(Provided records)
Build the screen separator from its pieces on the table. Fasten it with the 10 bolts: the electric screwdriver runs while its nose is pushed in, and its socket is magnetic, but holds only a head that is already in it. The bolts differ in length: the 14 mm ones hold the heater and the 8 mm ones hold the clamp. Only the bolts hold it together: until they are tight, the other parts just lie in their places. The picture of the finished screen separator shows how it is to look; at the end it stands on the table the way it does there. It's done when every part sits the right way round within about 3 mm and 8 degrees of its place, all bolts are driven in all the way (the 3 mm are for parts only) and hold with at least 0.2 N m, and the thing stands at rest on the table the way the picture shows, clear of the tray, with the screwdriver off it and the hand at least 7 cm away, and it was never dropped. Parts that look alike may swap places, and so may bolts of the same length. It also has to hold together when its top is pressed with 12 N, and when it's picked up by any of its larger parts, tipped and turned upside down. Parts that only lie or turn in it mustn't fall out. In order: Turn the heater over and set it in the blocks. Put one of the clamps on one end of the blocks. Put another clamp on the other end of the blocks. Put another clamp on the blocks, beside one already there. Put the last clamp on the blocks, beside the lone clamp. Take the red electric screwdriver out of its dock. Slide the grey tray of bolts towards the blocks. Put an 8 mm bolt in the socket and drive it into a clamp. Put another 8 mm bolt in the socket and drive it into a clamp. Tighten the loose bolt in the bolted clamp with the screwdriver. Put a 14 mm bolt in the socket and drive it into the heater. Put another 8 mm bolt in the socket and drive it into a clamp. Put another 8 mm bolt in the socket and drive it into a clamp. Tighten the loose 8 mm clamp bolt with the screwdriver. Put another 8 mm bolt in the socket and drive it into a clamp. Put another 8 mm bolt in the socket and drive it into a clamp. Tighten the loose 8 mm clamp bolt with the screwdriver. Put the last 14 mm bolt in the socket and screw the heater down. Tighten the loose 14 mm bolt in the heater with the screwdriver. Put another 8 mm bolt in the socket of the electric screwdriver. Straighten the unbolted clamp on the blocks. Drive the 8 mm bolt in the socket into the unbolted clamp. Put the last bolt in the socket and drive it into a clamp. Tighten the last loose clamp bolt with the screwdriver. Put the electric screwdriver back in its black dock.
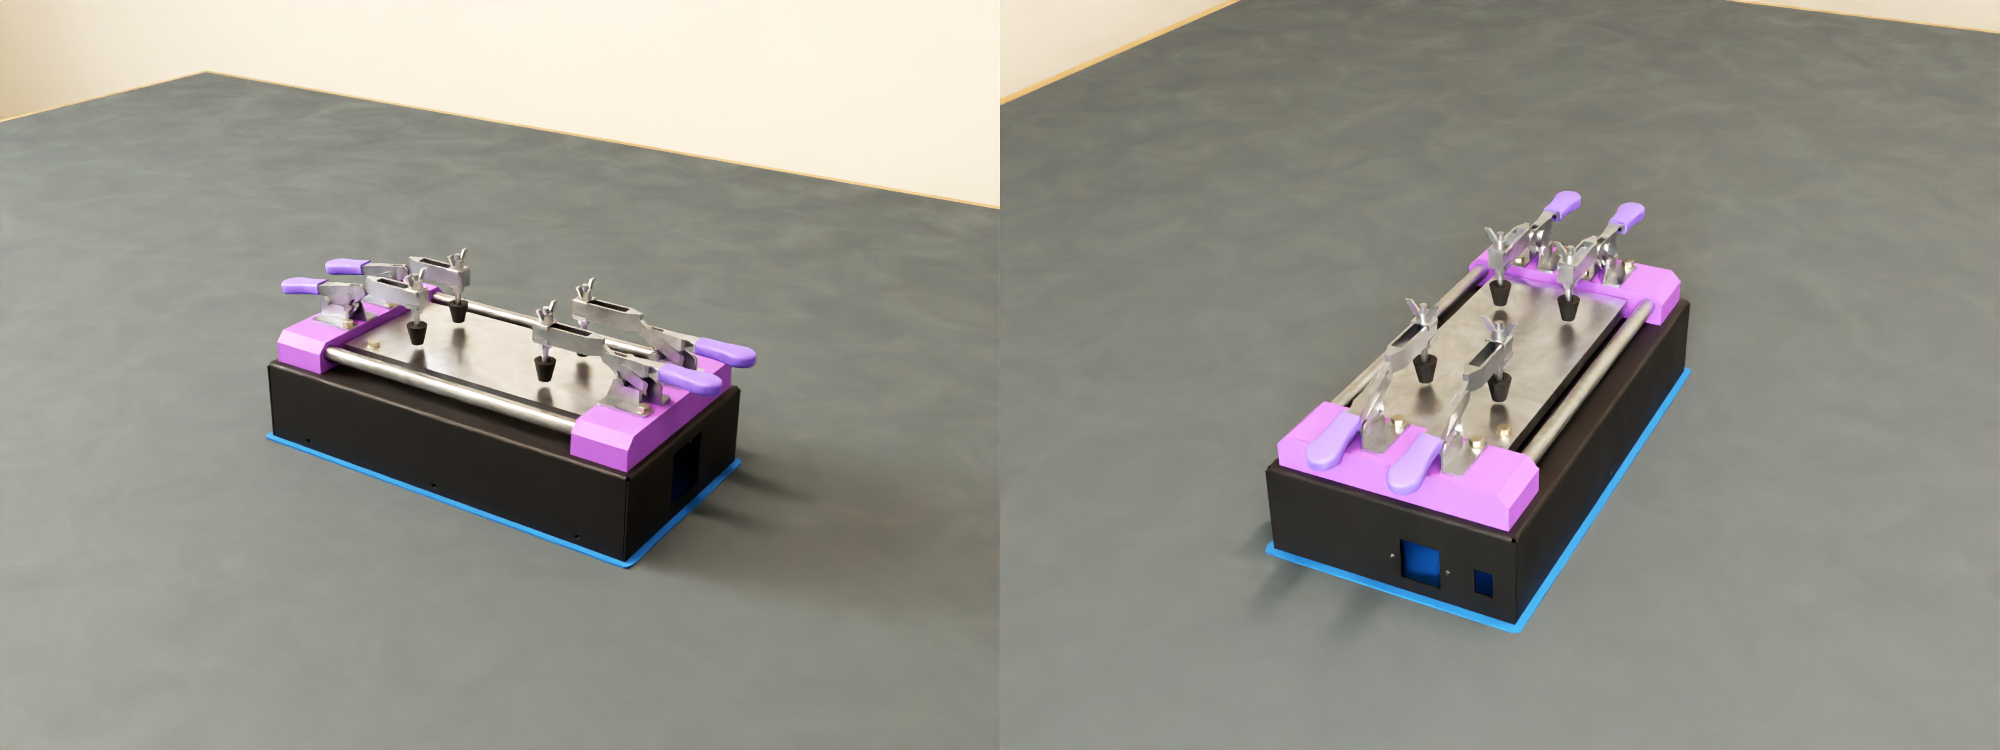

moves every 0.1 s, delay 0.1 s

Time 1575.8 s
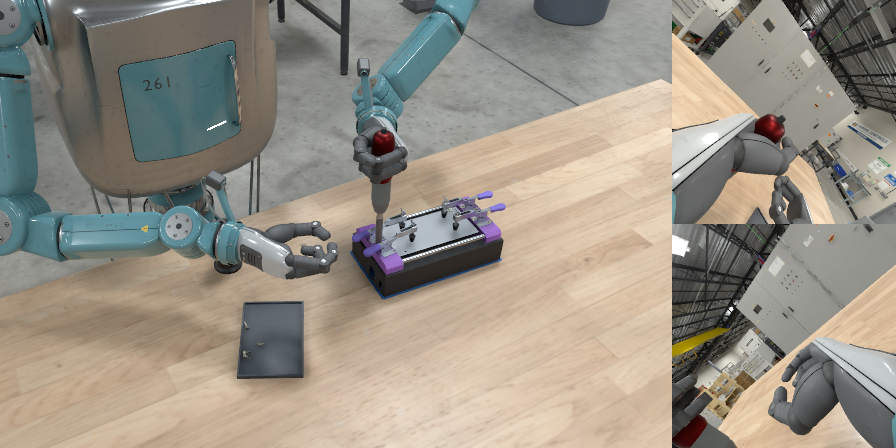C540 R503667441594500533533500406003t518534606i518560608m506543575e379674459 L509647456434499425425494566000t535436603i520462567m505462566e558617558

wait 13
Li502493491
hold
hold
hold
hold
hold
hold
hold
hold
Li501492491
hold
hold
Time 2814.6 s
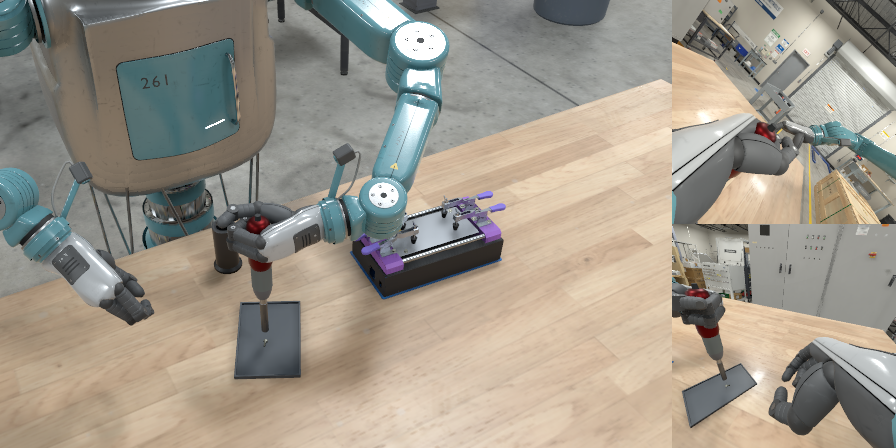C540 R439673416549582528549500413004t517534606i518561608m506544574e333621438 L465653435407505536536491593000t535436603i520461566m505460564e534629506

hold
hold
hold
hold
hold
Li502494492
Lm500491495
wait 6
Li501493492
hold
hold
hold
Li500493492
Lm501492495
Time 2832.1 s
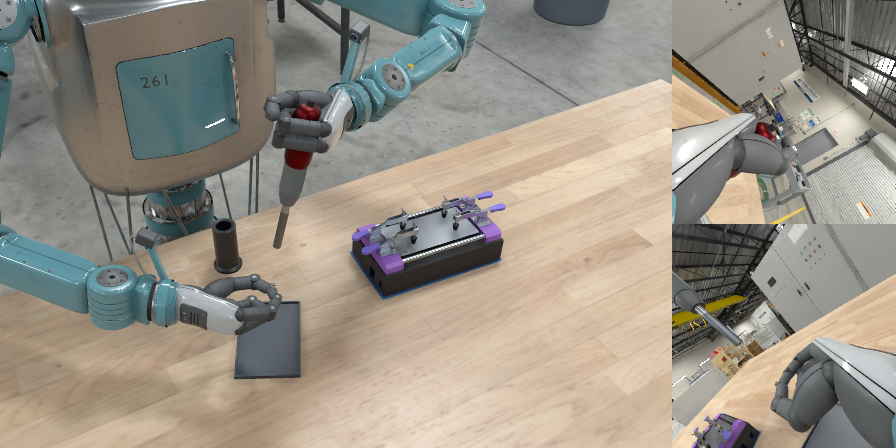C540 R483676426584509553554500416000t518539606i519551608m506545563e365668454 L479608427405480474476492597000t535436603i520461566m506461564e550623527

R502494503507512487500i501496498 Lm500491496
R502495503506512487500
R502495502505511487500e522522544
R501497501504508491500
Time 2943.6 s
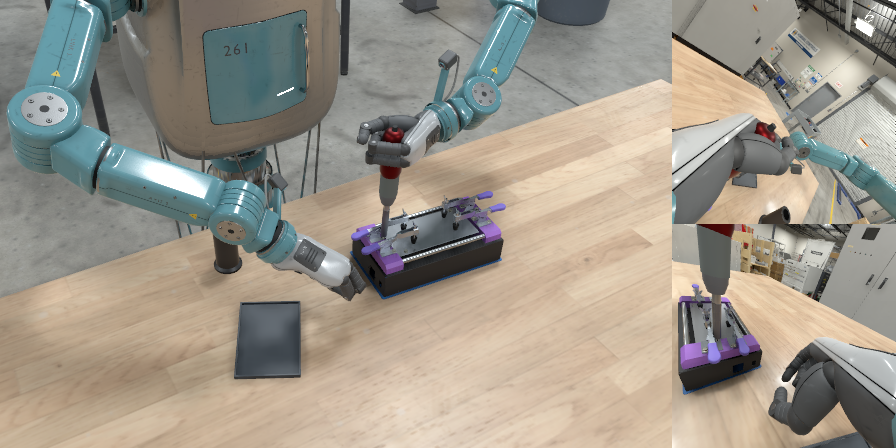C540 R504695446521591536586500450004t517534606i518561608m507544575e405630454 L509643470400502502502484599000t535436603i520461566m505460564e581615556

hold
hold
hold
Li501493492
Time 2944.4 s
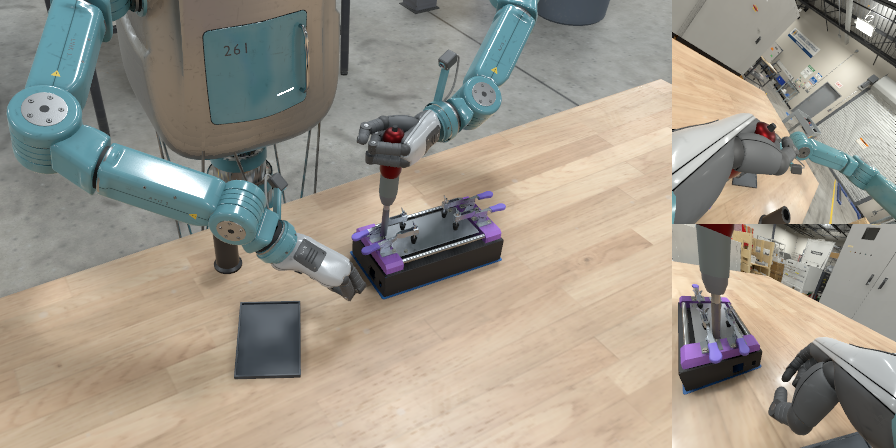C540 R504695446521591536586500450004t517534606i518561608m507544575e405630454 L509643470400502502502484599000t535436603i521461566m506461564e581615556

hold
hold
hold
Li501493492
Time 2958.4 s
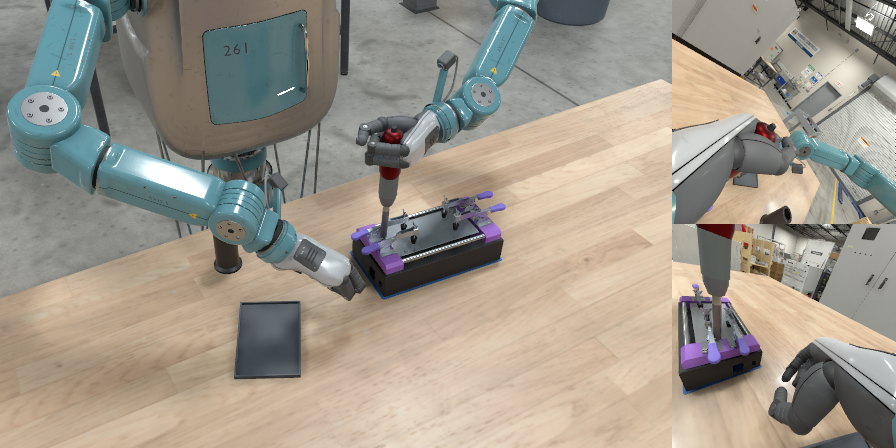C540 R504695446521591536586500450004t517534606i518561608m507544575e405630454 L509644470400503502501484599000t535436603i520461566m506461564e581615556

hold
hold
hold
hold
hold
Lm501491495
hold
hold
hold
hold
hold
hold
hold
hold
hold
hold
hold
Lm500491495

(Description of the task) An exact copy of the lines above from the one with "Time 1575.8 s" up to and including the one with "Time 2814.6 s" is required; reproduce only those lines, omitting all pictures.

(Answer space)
Time 1575.8 s
C540 R503667441594500533533500406003t518534606i518560608m506543575e379674459 L509647456434499425425494566000t535436603i520462567m505462566e558617558

wait 13
Li502493491
hold
hold
hold
hold
hold
hold
hold
hold
Li501492491
hold
hold
Time 2814.6 s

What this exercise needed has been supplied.